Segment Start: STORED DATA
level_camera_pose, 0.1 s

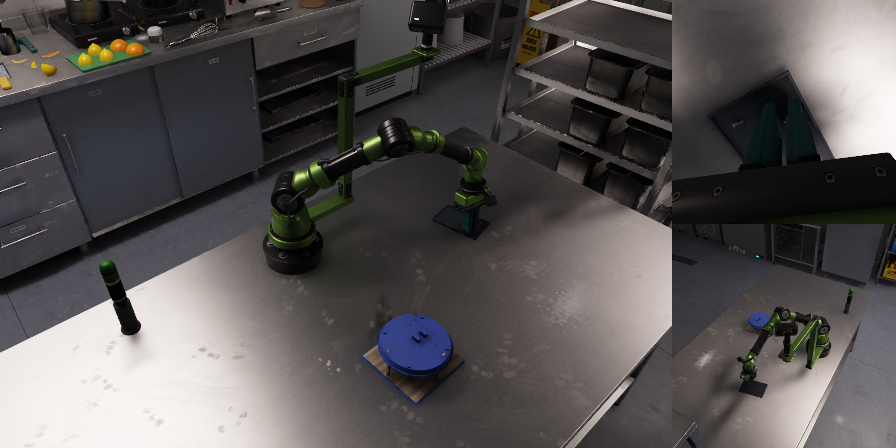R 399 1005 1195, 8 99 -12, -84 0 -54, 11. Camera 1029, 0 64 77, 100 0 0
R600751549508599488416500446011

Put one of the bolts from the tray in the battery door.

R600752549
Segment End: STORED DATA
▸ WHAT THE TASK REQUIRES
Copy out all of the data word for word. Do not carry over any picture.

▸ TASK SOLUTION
level_camera_pose, 0.1 s

R 399 1005 1195, 8 99 -12, -84 0 -54, 11. Camera 1029, 0 64 77, 100 0 0
R600751549508599488416500446011

Put one of the bolts from the tray in the battery door.

R600752549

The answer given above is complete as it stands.